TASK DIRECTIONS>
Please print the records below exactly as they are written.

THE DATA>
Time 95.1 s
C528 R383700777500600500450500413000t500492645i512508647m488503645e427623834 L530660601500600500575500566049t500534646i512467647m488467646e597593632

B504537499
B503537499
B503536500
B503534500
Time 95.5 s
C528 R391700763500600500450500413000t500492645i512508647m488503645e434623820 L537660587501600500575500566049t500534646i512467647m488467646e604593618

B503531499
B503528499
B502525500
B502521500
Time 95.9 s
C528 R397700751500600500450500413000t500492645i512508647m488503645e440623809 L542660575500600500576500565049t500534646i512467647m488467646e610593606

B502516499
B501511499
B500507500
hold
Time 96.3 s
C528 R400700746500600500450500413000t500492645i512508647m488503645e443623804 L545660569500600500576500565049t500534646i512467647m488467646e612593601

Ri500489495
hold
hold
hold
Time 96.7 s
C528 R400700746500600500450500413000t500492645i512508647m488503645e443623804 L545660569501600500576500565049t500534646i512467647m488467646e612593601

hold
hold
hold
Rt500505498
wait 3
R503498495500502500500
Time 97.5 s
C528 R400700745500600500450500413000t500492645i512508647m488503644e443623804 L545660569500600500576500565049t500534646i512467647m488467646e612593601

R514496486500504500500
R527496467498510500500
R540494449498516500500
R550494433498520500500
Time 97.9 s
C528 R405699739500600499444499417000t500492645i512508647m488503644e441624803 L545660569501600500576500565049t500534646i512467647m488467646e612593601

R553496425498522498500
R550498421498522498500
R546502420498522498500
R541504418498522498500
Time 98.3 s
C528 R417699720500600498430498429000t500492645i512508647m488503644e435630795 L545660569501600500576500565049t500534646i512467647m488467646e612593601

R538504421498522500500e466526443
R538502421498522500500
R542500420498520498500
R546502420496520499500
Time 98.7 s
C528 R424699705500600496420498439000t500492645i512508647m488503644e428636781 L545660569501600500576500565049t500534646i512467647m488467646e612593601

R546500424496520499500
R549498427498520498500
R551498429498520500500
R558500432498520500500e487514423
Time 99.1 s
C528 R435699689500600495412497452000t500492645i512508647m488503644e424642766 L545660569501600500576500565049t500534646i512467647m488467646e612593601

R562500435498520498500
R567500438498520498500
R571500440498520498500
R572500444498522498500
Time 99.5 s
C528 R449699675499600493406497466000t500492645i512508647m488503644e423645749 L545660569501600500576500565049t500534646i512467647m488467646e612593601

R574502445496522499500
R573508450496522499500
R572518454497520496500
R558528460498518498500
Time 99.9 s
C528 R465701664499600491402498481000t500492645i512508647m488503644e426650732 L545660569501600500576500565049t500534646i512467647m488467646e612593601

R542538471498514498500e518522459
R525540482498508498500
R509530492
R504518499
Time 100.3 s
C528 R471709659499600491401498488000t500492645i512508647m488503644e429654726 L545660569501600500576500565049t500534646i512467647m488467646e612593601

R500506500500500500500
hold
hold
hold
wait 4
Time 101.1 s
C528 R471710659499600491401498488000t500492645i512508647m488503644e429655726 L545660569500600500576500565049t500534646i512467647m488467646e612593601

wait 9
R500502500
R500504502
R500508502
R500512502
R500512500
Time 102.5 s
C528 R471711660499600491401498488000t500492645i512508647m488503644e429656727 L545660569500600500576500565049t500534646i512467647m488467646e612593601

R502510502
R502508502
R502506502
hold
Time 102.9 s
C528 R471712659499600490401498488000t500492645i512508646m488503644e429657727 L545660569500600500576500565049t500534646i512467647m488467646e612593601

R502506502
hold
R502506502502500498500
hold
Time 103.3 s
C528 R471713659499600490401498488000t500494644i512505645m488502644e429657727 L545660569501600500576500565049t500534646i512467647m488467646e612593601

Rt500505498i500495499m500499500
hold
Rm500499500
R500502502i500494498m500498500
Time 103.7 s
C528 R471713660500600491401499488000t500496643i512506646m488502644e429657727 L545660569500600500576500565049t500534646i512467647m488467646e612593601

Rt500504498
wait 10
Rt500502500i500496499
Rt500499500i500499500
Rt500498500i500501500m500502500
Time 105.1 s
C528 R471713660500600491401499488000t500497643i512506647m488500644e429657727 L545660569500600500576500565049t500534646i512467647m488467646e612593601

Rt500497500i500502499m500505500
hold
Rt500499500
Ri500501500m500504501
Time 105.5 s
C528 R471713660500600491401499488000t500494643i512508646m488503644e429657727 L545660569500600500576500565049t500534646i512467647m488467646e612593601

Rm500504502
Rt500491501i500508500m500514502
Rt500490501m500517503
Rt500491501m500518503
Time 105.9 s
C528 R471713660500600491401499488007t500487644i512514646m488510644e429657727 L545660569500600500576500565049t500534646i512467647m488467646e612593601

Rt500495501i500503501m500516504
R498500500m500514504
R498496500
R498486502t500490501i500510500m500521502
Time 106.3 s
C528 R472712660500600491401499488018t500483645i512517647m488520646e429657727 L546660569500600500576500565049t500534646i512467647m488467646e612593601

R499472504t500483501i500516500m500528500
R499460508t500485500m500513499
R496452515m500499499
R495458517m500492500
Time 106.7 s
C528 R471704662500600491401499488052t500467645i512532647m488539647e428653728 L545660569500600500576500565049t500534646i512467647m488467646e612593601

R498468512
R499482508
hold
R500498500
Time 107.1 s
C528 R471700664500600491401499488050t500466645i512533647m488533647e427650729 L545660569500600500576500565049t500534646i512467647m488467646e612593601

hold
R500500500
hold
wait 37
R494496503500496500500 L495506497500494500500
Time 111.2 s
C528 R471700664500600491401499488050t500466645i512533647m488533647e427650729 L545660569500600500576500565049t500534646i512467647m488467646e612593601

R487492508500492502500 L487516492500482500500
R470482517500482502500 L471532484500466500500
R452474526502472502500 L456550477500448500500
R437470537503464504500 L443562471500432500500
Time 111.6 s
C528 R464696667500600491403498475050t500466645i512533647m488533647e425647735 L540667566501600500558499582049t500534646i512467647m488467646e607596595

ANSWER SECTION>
Time 95.1 s
C528 R383700777500600500450500413000t500492645i512508647m488503645e427623834 L530660601500600500575500566049t500534646i512467647m488467646e597593632

B504537499
B503537499
B503536500
B503534500
Time 95.5 s
C528 R391700763500600500450500413000t500492645i512508647m488503645e434623820 L537660587501600500575500566049t500534646i512467647m488467646e604593618

B503531499
B503528499
B502525500
B502521500
Time 95.9 s
C528 R397700751500600500450500413000t500492645i512508647m488503645e440623809 L542660575500600500576500565049t500534646i512467647m488467646e610593606

B502516499
B501511499
B500507500
hold
Time 96.3 s
C528 R400700746500600500450500413000t500492645i512508647m488503645e443623804 L545660569500600500576500565049t500534646i512467647m488467646e612593601

Ri500489495
hold
hold
hold
Time 96.7 s
C528 R400700746500600500450500413000t500492645i512508647m488503645e443623804 L545660569501600500576500565049t500534646i512467647m488467646e612593601

hold
hold
hold
Rt500505498
wait 3
R503498495500502500500
Time 97.5 s
C528 R400700745500600500450500413000t500492645i512508647m488503644e443623804 L545660569500600500576500565049t500534646i512467647m488467646e612593601

R514496486500504500500
R527496467498510500500
R540494449498516500500
R550494433498520500500
Time 97.9 s
C528 R405699739500600499444499417000t500492645i512508647m488503644e441624803 L545660569501600500576500565049t500534646i512467647m488467646e612593601

R553496425498522498500
R550498421498522498500
R546502420498522498500
R541504418498522498500
Time 98.3 s
C528 R417699720500600498430498429000t500492645i512508647m488503644e435630795 L545660569501600500576500565049t500534646i512467647m488467646e612593601

R538504421498522500500e466526443
R538502421498522500500
R542500420498520498500
R546502420496520499500
Time 98.7 s
C528 R424699705500600496420498439000t500492645i512508647m488503644e428636781 L545660569501600500576500565049t500534646i512467647m488467646e612593601

R546500424496520499500
R549498427498520498500
R551498429498520500500
R558500432498520500500e487514423
Time 99.1 s
C528 R435699689500600495412497452000t500492645i512508647m488503644e424642766 L545660569501600500576500565049t500534646i512467647m488467646e612593601

R562500435498520498500
R567500438498520498500
R571500440498520498500
R572500444498522498500
Time 99.5 s
C528 R449699675499600493406497466000t500492645i512508647m488503644e423645749 L545660569501600500576500565049t500534646i512467647m488467646e612593601

R574502445496522499500
R573508450496522499500
R572518454497520496500
R558528460498518498500
Time 99.9 s
C528 R465701664499600491402498481000t500492645i512508647m488503644e426650732 L545660569501600500576500565049t500534646i512467647m488467646e612593601

R542538471498514498500e518522459
R525540482498508498500
R509530492
R504518499
Time 100.3 s
C528 R471709659499600491401498488000t500492645i512508647m488503644e429654726 L545660569501600500576500565049t500534646i512467647m488467646e612593601

R500506500500500500500
hold
hold
hold
wait 4
Time 101.1 s
C528 R471710659499600491401498488000t500492645i512508647m488503644e429655726 L545660569500600500576500565049t500534646i512467647m488467646e612593601

wait 9
R500502500
R500504502
R500508502
R500512502
R500512500
Time 102.5 s
C528 R471711660499600491401498488000t500492645i512508647m488503644e429656727 L545660569500600500576500565049t500534646i512467647m488467646e612593601

R502510502
R502508502
R502506502
hold
Time 102.9 s
C528 R471712659499600490401498488000t500492645i512508646m488503644e429657727 L545660569500600500576500565049t500534646i512467647m488467646e612593601

R502506502
hold
R502506502502500498500
hold
Time 103.3 s
C528 R471713659499600490401498488000t500494644i512505645m488502644e429657727 L545660569501600500576500565049t500534646i512467647m488467646e612593601

Rt500505498i500495499m500499500
hold
Rm500499500
R500502502i500494498m500498500
Time 103.7 s
C528 R471713660500600491401499488000t500496643i512506646m488502644e429657727 L545660569500600500576500565049t500534646i512467647m488467646e612593601

Rt500504498
wait 10
Rt500502500i500496499
Rt500499500i500499500
Rt500498500i500501500m500502500
Time 105.1 s
C528 R471713660500600491401499488000t500497643i512506647m488500644e429657727 L545660569500600500576500565049t500534646i512467647m488467646e612593601

Rt500497500i500502499m500505500
hold
Rt500499500
Ri500501500m500504501
Time 105.5 s
C528 R471713660500600491401499488000t500494643i512508646m488503644e429657727 L545660569500600500576500565049t500534646i512467647m488467646e612593601

Rm500504502
Rt500491501i500508500m500514502
Rt500490501m500517503
Rt500491501m500518503
Time 105.9 s
C528 R471713660500600491401499488007t500487644i512514646m488510644e429657727 L545660569500600500576500565049t500534646i512467647m488467646e612593601

Rt500495501i500503501m500516504
R498500500m500514504
R498496500
R498486502t500490501i500510500m500521502
Time 106.3 s
C528 R472712660500600491401499488018t500483645i512517647m488520646e429657727 L546660569500600500576500565049t500534646i512467647m488467646e612593601

R499472504t500483501i500516500m500528500
R499460508t500485500m500513499
R496452515m500499499
R495458517m500492500
Time 106.7 s
C528 R471704662500600491401499488052t500467645i512532647m488539647e428653728 L545660569500600500576500565049t500534646i512467647m488467646e612593601

R498468512
R499482508
hold
R500498500
Time 107.1 s
C528 R471700664500600491401499488050t500466645i512533647m488533647e427650729 L545660569500600500576500565049t500534646i512467647m488467646e612593601

hold
R500500500
hold
wait 37
R494496503500496500500 L495506497500494500500
Time 111.2 s
C528 R471700664500600491401499488050t500466645i512533647m488533647e427650729 L545660569500600500576500565049t500534646i512467647m488467646e612593601

R487492508500492502500 L487516492500482500500
R470482517500482502500 L471532484500466500500
R452474526502472502500 L456550477500448500500
R437470537503464504500 L443562471500432500500
Time 111.6 s
C528 R464696667500600491403498475050t500466645i512533647m488533647e425647735 L540667566501600500558499582049t500534646i512467647m488467646e607596595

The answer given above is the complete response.